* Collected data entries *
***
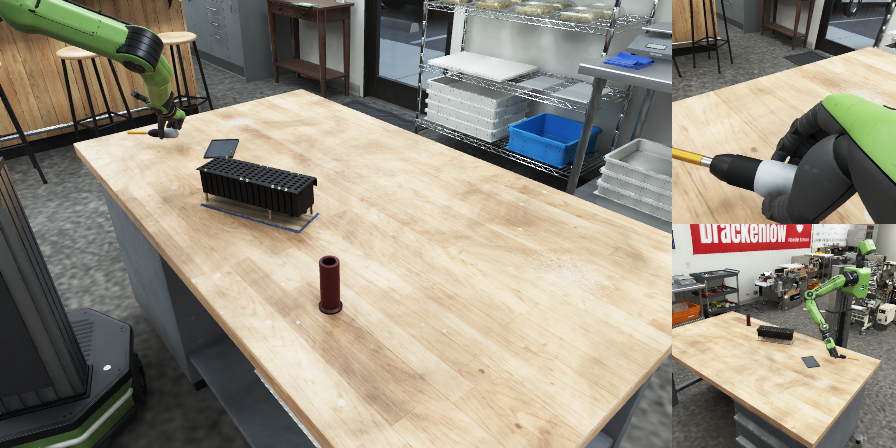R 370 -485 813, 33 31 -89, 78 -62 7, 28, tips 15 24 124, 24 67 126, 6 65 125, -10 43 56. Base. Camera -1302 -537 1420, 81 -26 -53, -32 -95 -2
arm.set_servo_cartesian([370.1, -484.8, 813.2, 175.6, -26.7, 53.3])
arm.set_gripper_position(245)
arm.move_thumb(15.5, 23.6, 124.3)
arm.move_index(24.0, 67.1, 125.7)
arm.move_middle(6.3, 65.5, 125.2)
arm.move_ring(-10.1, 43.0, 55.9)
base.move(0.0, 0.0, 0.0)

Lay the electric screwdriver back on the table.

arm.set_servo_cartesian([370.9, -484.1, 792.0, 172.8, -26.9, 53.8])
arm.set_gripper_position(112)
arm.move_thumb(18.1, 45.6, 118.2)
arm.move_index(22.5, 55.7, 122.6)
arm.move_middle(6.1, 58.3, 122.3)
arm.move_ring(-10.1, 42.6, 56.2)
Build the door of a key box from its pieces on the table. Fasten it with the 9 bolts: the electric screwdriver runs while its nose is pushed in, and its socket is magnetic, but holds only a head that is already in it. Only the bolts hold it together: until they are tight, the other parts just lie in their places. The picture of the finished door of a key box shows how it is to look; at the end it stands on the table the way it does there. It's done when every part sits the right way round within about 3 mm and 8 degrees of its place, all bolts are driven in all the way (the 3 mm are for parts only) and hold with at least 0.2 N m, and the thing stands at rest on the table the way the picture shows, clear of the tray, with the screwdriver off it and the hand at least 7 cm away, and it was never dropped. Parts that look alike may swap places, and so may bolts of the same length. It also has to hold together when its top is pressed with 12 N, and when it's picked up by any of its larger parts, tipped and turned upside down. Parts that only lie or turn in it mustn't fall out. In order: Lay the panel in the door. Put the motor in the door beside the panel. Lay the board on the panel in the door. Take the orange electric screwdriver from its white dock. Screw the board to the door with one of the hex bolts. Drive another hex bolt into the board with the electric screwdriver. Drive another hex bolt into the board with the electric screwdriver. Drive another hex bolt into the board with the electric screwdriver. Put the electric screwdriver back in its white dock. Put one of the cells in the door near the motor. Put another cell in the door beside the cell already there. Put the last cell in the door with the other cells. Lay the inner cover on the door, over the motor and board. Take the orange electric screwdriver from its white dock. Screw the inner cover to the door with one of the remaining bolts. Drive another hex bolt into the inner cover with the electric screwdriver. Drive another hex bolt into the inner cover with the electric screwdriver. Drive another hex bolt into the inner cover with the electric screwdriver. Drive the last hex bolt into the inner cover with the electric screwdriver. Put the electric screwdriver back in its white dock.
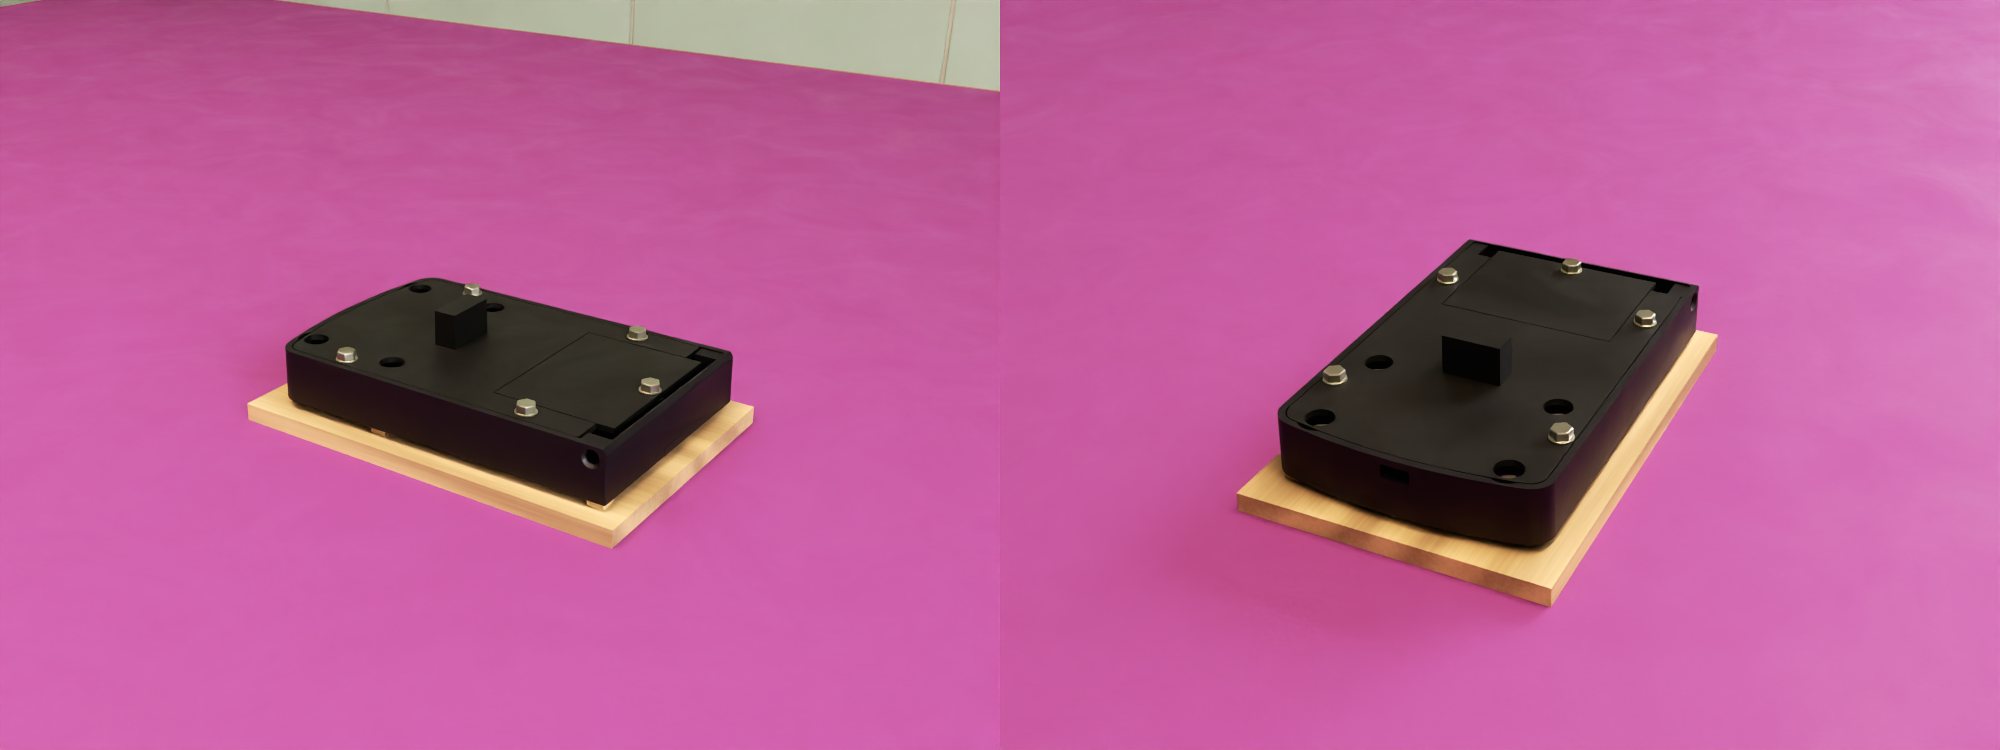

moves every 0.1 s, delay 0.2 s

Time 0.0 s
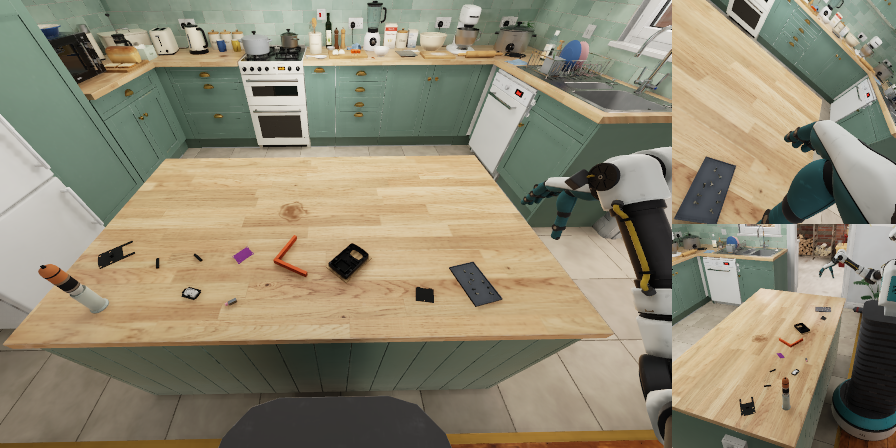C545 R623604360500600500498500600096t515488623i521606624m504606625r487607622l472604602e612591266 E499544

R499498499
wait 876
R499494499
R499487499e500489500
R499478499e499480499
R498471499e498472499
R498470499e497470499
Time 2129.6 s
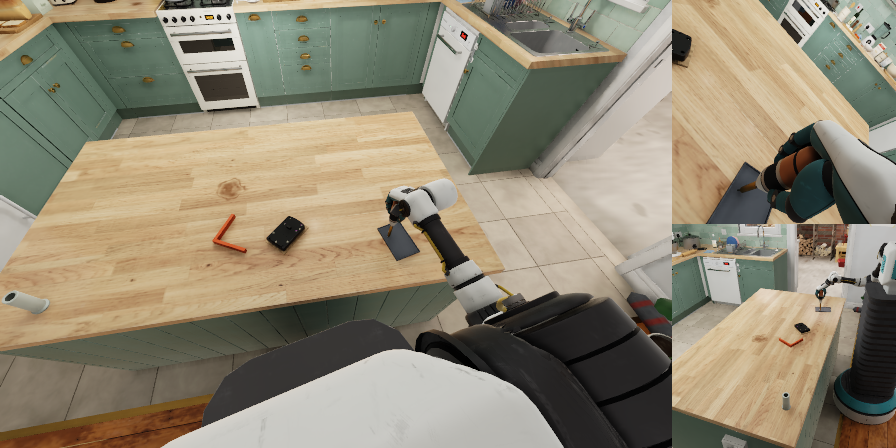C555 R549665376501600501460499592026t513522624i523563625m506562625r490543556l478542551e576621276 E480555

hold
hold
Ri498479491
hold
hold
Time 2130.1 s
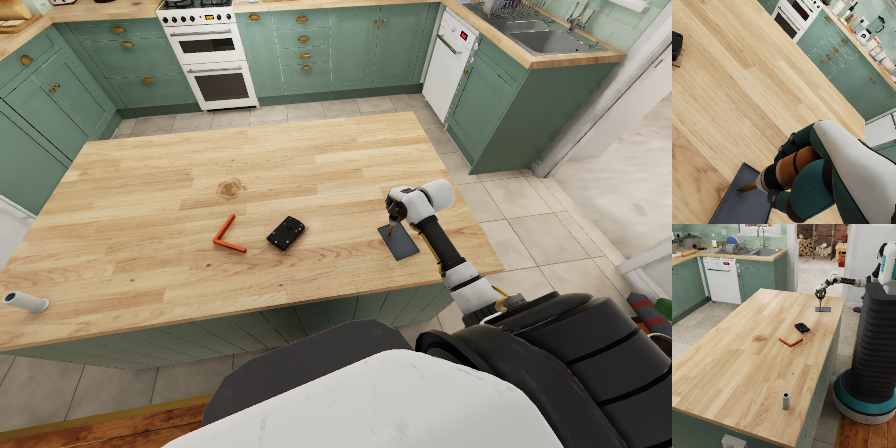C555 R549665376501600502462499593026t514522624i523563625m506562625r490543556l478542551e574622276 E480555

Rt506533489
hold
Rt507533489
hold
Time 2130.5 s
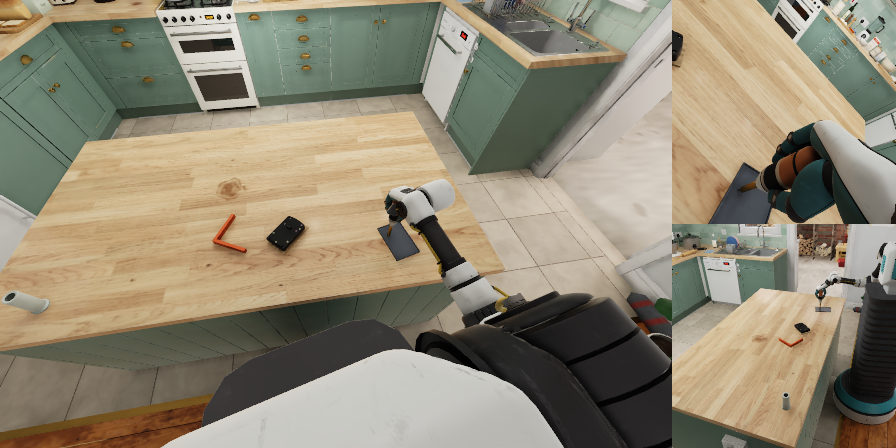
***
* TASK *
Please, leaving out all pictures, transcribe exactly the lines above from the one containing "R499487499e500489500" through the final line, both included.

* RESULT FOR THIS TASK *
R499487499e500489500
R499478499e499480499
R498471499e498472499
R498470499e497470499
Time 2129.6 s
C555 R549665376501600501460499592026t513522624i523563625m506562625r490543556l478542551e576621276 E480555

hold
hold
Ri498479491
hold
hold
Time 2130.1 s
C555 R549665376501600502462499593026t514522624i523563625m506562625r490543556l478542551e574622276 E480555

Rt506533489
hold
Rt507533489
hold
Time 2130.5 s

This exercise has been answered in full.